Los psicofármacos en que se apoyaba tal normalidad probablemente se habrían podido ahorrar a la larga por medio de intervenciones genéticas. Así, no se habría llegado al sufrimiento. Y, naturalmente, tampoco al "sufrimiento" al que se deben algunas de las más grandes obras de la poesía y de la música.

Aquí salud debería significar el mínimo normativo de capacidad de un organismo para sobrevivir de manera autónoma sin grandes dolores. Hay unas cuantas enfermedades y, tomando nuevamente la analogía del "mercado", encontramos aquí una ya antigua distorsión de aquél, en lugar de emplear las posibilidades que nos ofrece la medicina moderna para obviar la mencionada selección natural que produce la enfermedad. ¿Debería prohibirse esa deformación "mercantilista" que intenta una especie de compensación genética por medio de intervenciones terapéuticas?
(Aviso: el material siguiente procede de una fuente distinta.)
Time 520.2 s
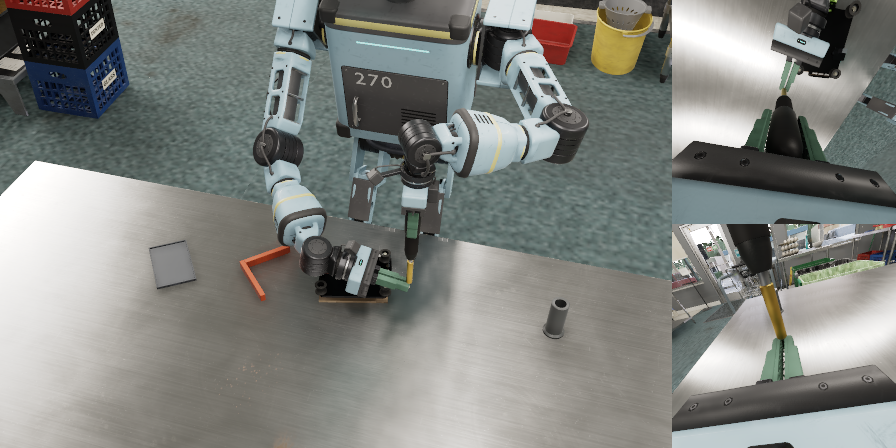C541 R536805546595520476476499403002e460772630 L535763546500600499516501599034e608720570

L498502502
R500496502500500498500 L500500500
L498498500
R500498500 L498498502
Apenas puede discutirse que la llamada terapia somática genética resulta en último término una variante de las intervenciones médicas tradicionales, teniendo en cuenta que con ellas podrían eliminarse casi con seguridad transformaciones no deseadas en la patología embrionaria del paciente.

No obstante, también en los citados casos deben excluirse las intervenciones en tal proceso, dado el estado actual de la cuestión, y ello precisamente porque los intentos de establecer una técnica de éxito reconocido inevitablemente conducirían a una "investigación utilizando embriones". Las células embrionarias fertilizadas para ese uso científico, al servicio exclusivo de la investigación de este tipo, podrían sin ese uso haber llegado a constituir nuevas vidas humanas.

3. Utilización de embriones humanos

Tropezamos ya aquí con el segundo aspecto de carácter ético contenido en la mencionada resolución del Parlamento británico: la clonación terapéutica. Desgraciadamente, esto constituye una falacia semántica. Lo que en este caso sucede con los embriones humanos no es terapia en modo alguno, sino todo lo contrario: esos embriones serán eliminados, muertos, y precisamente lo serán, al servicio de procedimientos científicos, los que claramente tienen vida, aquellos que quizá alguna vez habrían llegado en el futuro a contribuir a la aparición de una cifra indeterminada de seres humanos, a quienes se podría haber proporcionado una vida mejor, y tal eliminación se produce a pesar de que la ciencia ya está en el mejor camino para conseguir el mismo objetivo que pretenden los "exterminadores" pero a base de células madre extraídas de individuos adultos.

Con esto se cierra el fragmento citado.